Ce texte rend obligatoire, pour tous les employeurs et tous les salariés compris dans le champ de la Bass, cet accord salarial prévoyant que les personnels qui ne percevaient pas la revalorisation « Ségur » en soient bénéficiaires.
Cette revalorisation est-elle applicable de manière rétroactive au 1er janvier 2024 comme l’indique l’accord du 4 juin ?
Pour rappel, sur les conséquences de la publication de l’arrêté d’extension, deux positions s’opposent :
1. L’indemnité Ségur ne serait obligatoire qu’à compter de la parution au Journal officiel de l’arrêté d’extension, c’est-à-dire à compter du 6 août 2024. En ce sens, les juges considèrent que les employeurs concernés par un arrêté d’extension ne peuvent pas être soumis rétroactivement aux dispositions étendues (Cass.

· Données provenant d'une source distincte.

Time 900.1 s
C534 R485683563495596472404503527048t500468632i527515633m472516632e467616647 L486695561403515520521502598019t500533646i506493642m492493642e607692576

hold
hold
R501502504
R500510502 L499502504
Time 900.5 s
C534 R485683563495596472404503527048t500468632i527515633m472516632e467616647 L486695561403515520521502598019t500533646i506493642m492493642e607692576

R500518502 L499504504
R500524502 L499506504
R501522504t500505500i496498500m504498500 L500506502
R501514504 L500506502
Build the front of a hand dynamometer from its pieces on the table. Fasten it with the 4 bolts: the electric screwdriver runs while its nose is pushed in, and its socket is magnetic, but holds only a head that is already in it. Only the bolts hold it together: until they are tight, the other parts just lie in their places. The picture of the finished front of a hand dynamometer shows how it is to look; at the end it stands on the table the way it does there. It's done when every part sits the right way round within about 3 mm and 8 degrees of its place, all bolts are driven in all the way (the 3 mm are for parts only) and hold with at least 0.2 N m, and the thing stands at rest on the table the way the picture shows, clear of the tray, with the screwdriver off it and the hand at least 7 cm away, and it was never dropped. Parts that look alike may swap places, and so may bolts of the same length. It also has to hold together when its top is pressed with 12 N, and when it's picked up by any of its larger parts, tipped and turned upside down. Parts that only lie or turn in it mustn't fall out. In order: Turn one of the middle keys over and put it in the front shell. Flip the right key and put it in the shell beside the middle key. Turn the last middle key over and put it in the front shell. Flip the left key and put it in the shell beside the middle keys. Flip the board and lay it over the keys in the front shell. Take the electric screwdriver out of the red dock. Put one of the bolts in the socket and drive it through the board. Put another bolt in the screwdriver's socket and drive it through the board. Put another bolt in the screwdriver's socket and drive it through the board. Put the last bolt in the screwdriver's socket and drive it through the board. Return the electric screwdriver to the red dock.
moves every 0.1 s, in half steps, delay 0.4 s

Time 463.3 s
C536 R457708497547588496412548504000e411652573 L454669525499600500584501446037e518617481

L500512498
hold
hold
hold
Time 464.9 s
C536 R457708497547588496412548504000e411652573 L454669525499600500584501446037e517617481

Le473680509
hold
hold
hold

Soc. 13 décembre 1973, n°71-40753).
2. Du fait de l’extension, les employeurs concernés devraient verser l’indemnité dans les conditions prévues par l’accord du 4 juin, c’est-à-dire à compter du 1er janvier 2024, en application de l’article 1.2 de l’accord.
En l’espèce, l’arrêté d’extension du 5 août 2024 indique :
• Article 2 : L'extension des effets et sanctions de l'accord susvisé prend effet à compter de la publication du présent arrêté pour la durée restant à courir et aux conditions prévues par ledit accord.

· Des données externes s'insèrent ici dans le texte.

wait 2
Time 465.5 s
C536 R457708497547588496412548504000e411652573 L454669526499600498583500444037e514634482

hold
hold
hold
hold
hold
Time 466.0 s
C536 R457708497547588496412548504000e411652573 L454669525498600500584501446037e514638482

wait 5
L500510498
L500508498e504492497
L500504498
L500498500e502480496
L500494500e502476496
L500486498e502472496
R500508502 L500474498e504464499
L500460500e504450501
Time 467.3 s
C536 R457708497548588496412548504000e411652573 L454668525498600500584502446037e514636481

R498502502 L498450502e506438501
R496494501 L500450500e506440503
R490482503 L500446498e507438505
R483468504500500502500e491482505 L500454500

Cette disposition, complétée par la jurisprudence de 1973, suffit-elle pour considérer que l’arrêté d’extension rend la mesure Ségur d’application obligatoire pour les associations non adhérentes à Axess, à compter du 6 août 2024 (date de publication de l’arrêté au Journal officiel), c’est-à-dire sans application rétroactive ?
A ce jour, une incertitude demeure.
1. D’un côté, l’arrêté fait référence « aux conditions prévues par ledit accord », mais précise également que l’application se fera à compter de la publication de l’arrêté au Journal officiel, « pour la durée restant à courir », soit à compter du 6 août 2024. Il est donc défendable de considérer qu’il y a lieu de faire application de la jurisprudence du 13 décembre 1973 citée ci-dessus, et donc ne pas retenir le caractère rétroactif de la mesure.

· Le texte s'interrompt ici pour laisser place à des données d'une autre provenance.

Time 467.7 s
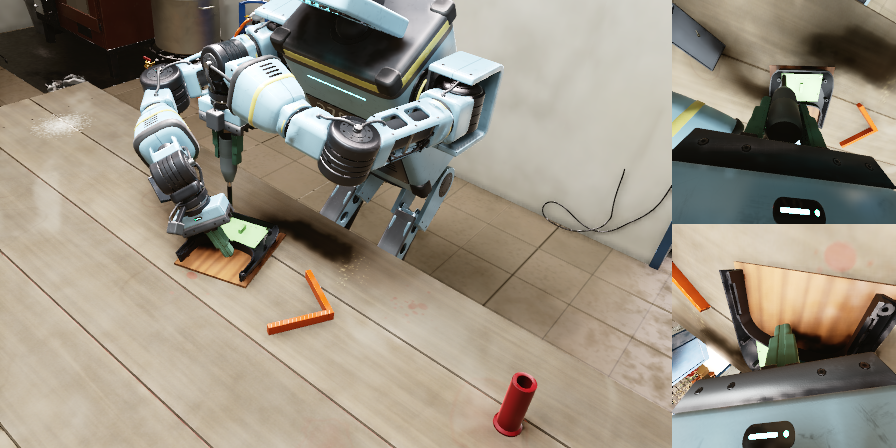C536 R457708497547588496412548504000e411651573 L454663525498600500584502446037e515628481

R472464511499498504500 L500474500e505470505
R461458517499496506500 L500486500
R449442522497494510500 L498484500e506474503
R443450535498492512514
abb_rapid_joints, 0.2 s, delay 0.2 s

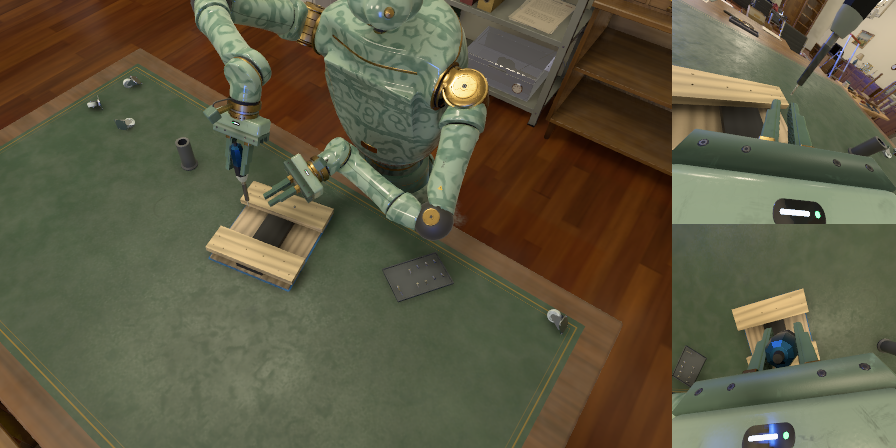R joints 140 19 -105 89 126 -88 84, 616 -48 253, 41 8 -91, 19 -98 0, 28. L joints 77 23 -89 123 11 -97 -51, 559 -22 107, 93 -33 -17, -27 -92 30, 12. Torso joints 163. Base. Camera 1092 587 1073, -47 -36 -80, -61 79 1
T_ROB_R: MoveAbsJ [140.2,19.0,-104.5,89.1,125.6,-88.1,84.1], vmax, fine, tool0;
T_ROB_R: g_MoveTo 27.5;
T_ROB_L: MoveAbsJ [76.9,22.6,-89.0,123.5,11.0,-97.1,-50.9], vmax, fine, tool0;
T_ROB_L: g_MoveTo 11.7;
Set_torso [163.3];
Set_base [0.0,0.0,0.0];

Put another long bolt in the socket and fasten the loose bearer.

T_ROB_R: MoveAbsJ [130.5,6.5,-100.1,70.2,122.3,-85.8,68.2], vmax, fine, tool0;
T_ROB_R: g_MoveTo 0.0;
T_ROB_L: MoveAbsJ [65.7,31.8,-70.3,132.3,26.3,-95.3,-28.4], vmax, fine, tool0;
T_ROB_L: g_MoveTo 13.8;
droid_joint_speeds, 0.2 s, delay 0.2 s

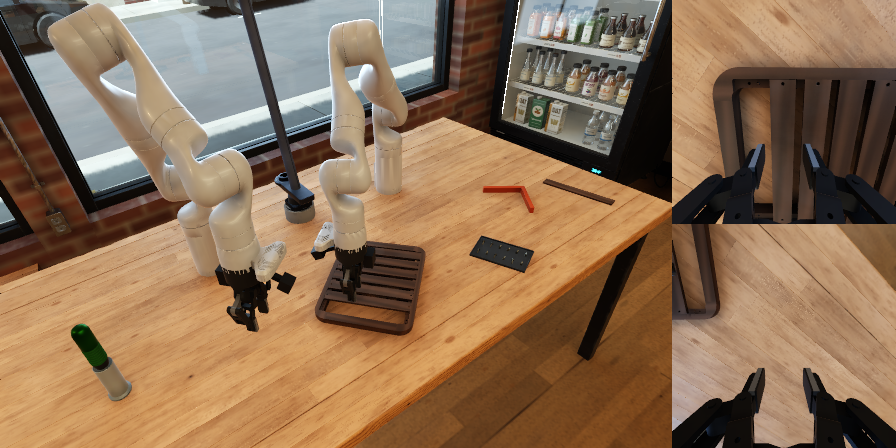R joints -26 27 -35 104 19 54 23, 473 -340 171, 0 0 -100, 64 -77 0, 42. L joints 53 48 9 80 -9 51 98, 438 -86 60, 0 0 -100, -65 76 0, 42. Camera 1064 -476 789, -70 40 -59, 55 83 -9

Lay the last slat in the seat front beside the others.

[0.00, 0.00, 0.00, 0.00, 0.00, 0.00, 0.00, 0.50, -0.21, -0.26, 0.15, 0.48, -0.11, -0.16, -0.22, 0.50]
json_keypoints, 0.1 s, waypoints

2. D’un autre côté, on peut valablement considérer que la jurisprudence de 1973 ne vise que la situation classique d’un accord, sans effet rétroactif. Elle poserait le principe selon lequel, l’extension de l’accord ne permet pas de retenir comme date d’application la date d’agrément de l’accord. Or, en l’espèce la rétroactivité est prévue par l’accord, dans les modalités de versement de la mesure. Autrement dit, la jurisprudence ne serait pas opposable aux accords prévoyant une entrée en vigueur avec effet rétroactif.
Notre conseil :
Notre réseau est conscient des difficultés de financement rencontrées par nos adhérents. Une application rétroactive de la mesure, sans financement effectif, contribuerait à accentuer ces difficultés.
Pour cette raison, sans décision claire des juges sur le caractère obligatoire de l’application rétroactive de la mesure, nous conseillons, pour les ESSMS non adhérents à Axess, d’appliquer la mesure à compter du 6 août 2024 (donc sans rétroactivité) à défaut de décision plus favorable prise en interne.
A noter que cette interprétation résulte d’une prise de position en l’absence de positionnement clair sur ce sujet. Dès lors :
- D’une part, dans l’éventualité où une décision jurisprudentielle imposerait la rétroactivité, il conviendra d’effectuer une régularisation en paie.
- D’autre part, si dans les prochaines semaines une certitude se dessine quant au financement de la mesure à compter du 1er janvier 2024, pour toutes les structures concernées, peu importe leur adhésion à un syndicat employeur, une régularisation pourra également être effectuée.